Published online Jun 27, 2019. doi: 10.4254/wjh.v11.i6.553
Peer-review started: February 13, 2019
First decision: April 11, 2019
Revised: June 11, 2019
Accepted: June 17, 2019
Article in press: June 17, 2019
Published online: June 27, 2019
There has been an increase in the amount of literature and our understanding of Hepatitis E virus (HEV) infection since the landmark paper by Kamar et al in 2014. This study describes the outcome of HEV treatment in a transplant center in Singapore, where immunosuppressed Asian hosts appear to have lower sustained virologic response (SVR) rates after a 12-wk course of ribavirin than reported earlier.
Singapore is a unique industrialized country where, although ethnic Chinese make up 76% of the population, it is a thriving hub with many international visitors. Seven genotypes of HEV have been described so far, and studies have reported a rate of chronicity of 50%-60%. Ribavirin is considered an effective treatment option for chronic HEV in post-transplant patients, where success rates > 75% have been reported in France and Germany alongside a reduction in immunosuppression dose. Since most clinical studies come from Europe and the United States, there is a pressing need to characterize and investigate the state of chronic HEV infection in Asian populations.
Our report describes the first 10 consecutive cases of hepatitis E diagnosed in post-transplant patients in an organ transplant center in Singapore.

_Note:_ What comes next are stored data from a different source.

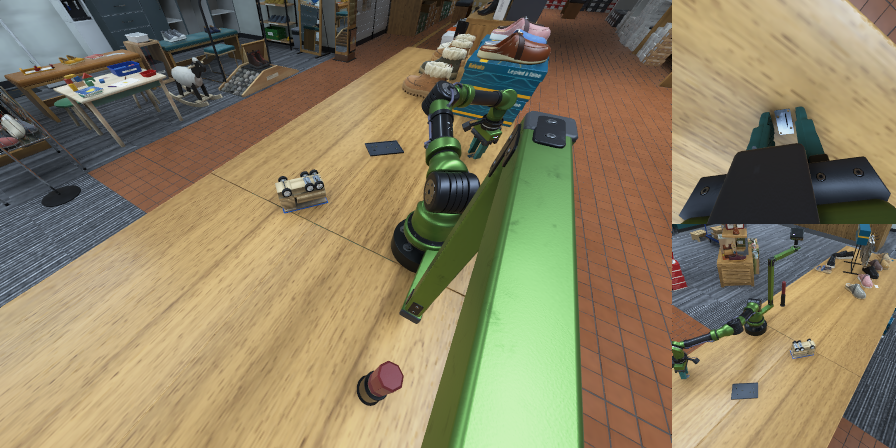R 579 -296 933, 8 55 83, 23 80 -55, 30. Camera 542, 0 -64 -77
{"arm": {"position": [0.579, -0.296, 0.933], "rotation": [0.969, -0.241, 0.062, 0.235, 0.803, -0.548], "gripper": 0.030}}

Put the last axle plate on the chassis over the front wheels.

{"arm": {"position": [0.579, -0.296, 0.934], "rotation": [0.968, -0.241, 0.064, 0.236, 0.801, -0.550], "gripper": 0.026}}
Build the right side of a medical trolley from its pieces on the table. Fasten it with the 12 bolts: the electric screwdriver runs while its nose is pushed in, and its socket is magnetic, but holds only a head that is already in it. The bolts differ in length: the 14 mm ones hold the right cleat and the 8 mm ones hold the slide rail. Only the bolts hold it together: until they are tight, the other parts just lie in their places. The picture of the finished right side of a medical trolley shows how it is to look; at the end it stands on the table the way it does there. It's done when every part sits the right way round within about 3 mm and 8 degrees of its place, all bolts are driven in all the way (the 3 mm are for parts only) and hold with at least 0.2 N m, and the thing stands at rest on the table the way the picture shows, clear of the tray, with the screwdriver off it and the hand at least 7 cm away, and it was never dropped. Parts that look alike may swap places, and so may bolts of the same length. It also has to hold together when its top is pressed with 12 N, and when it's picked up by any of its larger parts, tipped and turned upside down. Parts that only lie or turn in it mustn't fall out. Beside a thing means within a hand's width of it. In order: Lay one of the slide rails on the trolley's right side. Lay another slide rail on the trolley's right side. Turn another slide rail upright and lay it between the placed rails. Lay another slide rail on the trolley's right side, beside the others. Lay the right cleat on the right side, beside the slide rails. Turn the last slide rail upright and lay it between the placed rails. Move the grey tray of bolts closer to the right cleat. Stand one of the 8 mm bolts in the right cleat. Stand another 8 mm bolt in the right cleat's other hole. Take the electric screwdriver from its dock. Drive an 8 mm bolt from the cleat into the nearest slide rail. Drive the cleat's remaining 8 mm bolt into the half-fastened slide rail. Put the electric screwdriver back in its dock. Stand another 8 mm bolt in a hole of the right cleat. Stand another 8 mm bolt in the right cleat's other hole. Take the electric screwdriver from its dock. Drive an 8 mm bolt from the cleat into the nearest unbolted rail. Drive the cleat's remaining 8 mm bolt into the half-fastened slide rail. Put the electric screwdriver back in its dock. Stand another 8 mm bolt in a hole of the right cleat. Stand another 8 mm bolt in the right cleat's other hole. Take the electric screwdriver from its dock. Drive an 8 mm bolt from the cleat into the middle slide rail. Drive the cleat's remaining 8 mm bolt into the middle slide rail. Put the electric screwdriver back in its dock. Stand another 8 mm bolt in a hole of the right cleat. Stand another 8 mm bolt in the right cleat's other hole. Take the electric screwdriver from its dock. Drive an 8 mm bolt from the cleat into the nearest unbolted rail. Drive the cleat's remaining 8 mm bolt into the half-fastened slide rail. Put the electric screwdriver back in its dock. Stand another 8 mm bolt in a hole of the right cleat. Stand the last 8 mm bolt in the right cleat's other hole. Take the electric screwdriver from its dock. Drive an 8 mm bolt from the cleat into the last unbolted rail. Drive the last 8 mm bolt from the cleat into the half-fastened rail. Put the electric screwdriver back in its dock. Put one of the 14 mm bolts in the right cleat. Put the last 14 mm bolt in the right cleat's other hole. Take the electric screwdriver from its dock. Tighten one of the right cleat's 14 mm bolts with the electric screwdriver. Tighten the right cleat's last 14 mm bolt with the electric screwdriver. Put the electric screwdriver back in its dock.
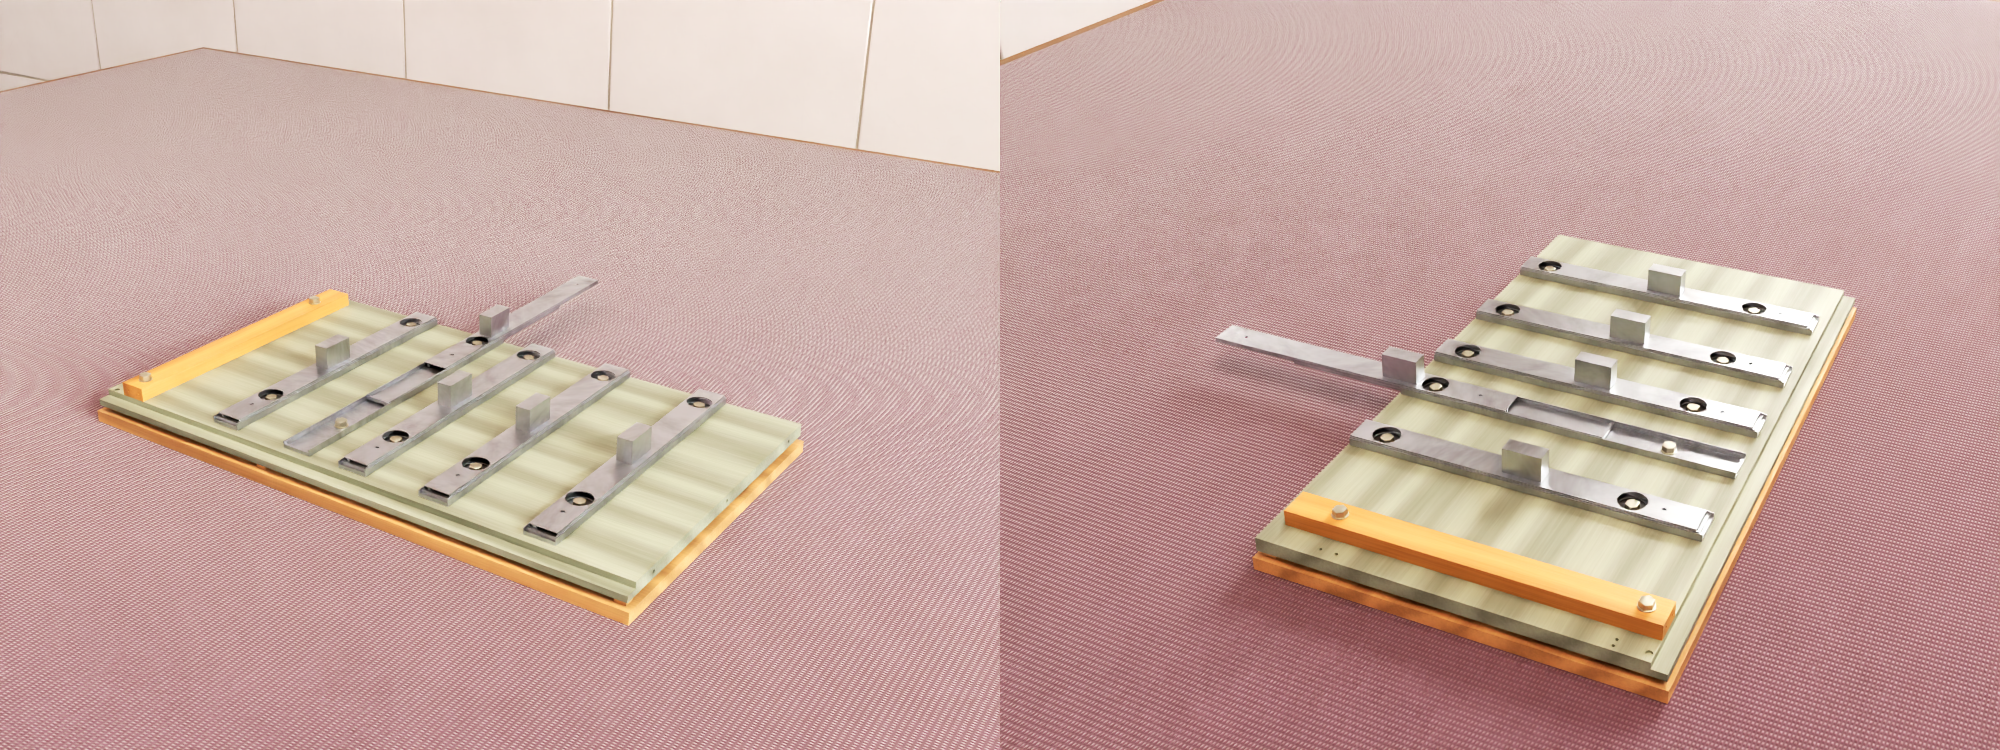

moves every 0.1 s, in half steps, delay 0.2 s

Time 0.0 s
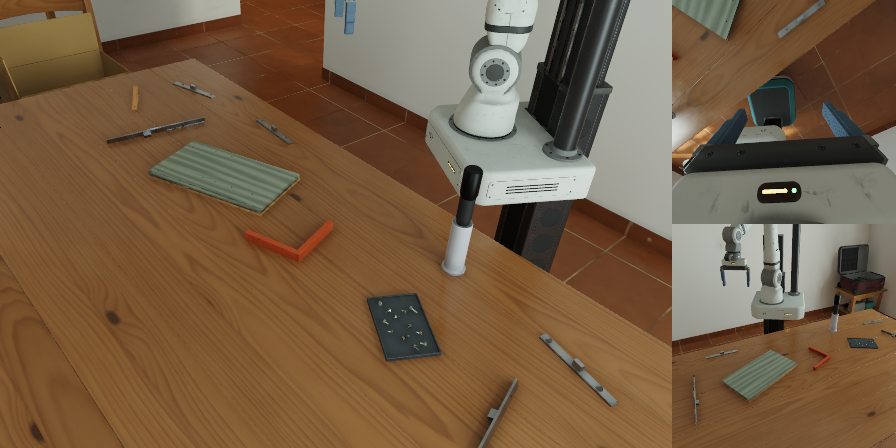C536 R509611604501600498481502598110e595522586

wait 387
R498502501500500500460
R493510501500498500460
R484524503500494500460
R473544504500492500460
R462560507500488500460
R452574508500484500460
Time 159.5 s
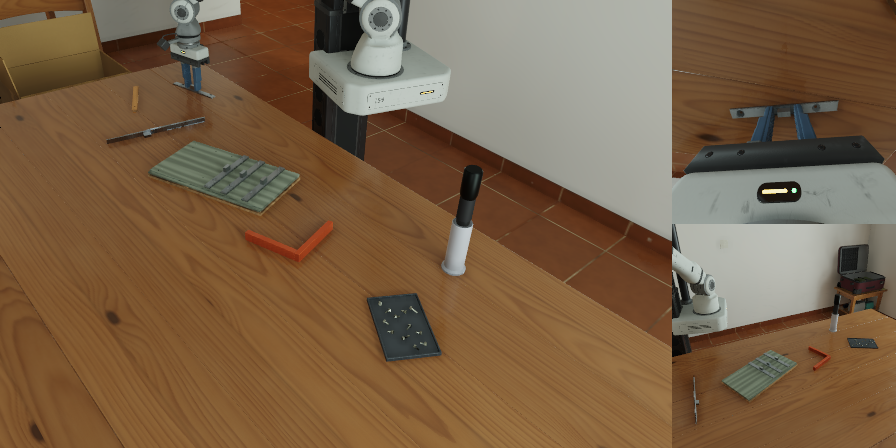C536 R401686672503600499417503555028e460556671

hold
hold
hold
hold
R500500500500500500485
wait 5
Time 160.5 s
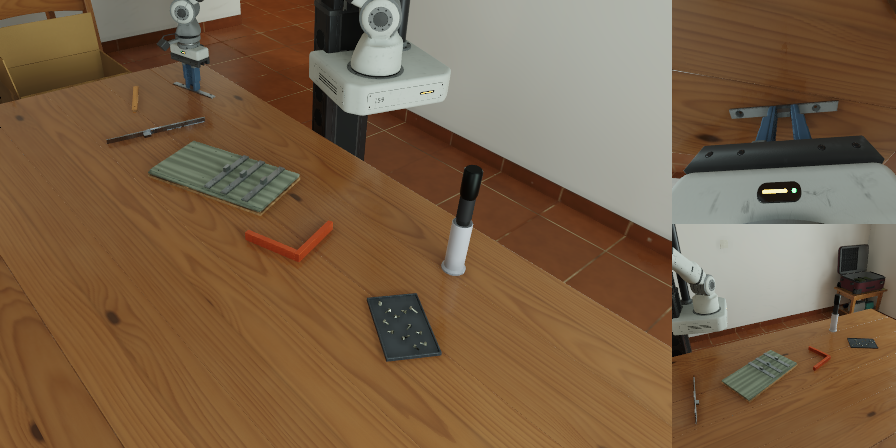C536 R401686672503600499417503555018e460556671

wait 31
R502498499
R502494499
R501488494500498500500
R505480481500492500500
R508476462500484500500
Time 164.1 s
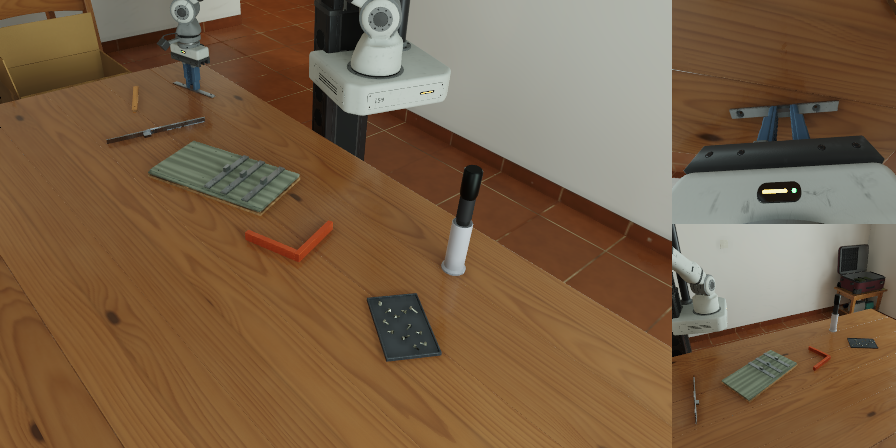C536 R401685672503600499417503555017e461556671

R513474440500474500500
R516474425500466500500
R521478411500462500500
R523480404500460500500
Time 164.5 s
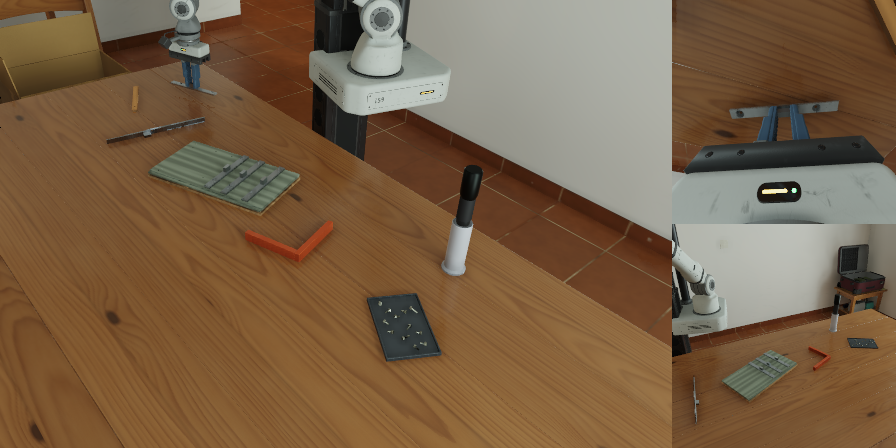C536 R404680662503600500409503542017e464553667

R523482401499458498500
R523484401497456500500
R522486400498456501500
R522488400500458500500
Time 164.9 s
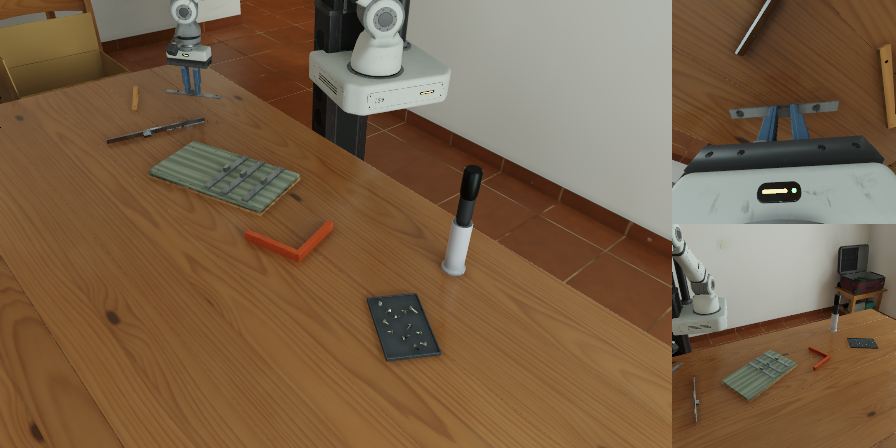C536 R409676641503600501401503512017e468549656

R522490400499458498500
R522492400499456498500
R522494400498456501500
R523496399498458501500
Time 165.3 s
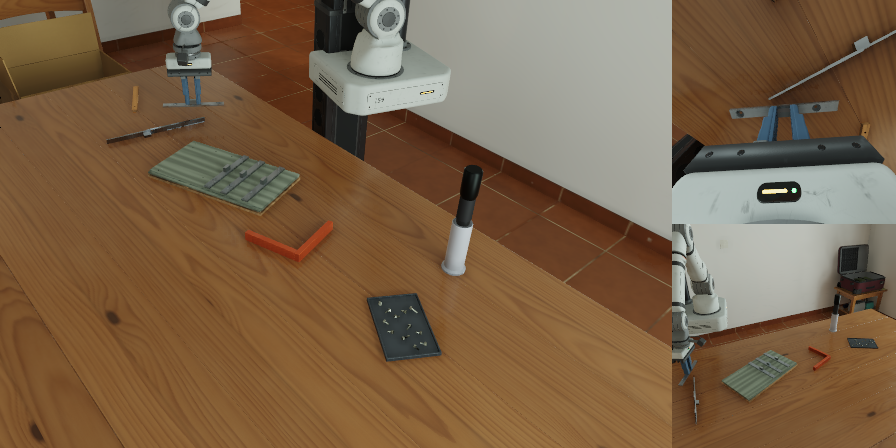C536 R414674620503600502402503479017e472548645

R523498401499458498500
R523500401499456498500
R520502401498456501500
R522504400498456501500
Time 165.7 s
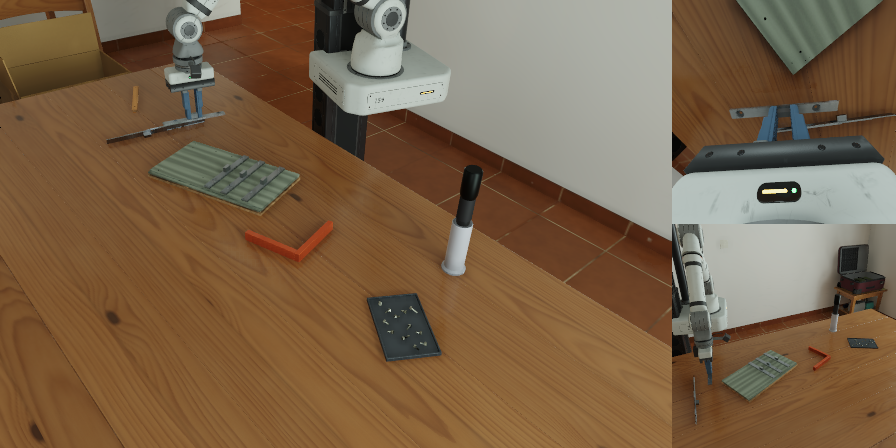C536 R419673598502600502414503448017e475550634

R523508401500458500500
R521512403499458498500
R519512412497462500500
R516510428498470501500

This is a retrospective case series that studied all newly diagnosed HEV infections in post-transplant patients from May 2012 to September 2015. Subjects who had transaminitis that were caused by persistent HEV replication were treated with ribavirin, and the results were collected and tabulated. Data from the first 10 HEV RNA-positive patients who had received a solid organ transplant (5 kidney transplant recipients, 4 liver-transplant recipients, and 1 bone marrow transplant recipient) were analysed.
One of the patients was from United Arab Emirates, and the other nine were Singapore residents. The median starting dose of ribavirin was 600 mg per day. The dosages were subsequently adjusted based on the estimated GFR. In more than half of patients (5 out of 9), dose reductions of ribavirin were necessary due to clinically significant anemia. The overall failure rate of achieving sustained viral clearance for a 12-wk course of ribavirin was 66.67% (delayed virologic response plus viral recurrence after completing treatment) – far higher than that reported in Western populations. All four patients with viremia recurrence were kidney transplant recipients, which was found to be the only statistically significant predictive factor. The most common side effect of ribavirin was anemia.
This study proposes that kidney transplant recipients, particularly those with poorer renal function, are more susceptible to the adverse effects of ribavirin. Asian patients with lower body weight may be even more likely to suffer from the side effects. This Asian single-centre case series shows that the SVR rate of HEV infection treated with a 12-wk course of ribavirin may be lower than reported earlier. Kidney transplant recipients are at higher risk of relapse, possibly due to higher immunosuppression requirements and reduced tolerance for higher ribavirin dosages.
More effective therapy for chronic HEV infection may be needed, including more accurate markers to predict ribavirin response. A large, prospective, controlled study comparing kidney transplants and other groups of chronic HEV patients will be useful to confirm the results of this study and minimise bias.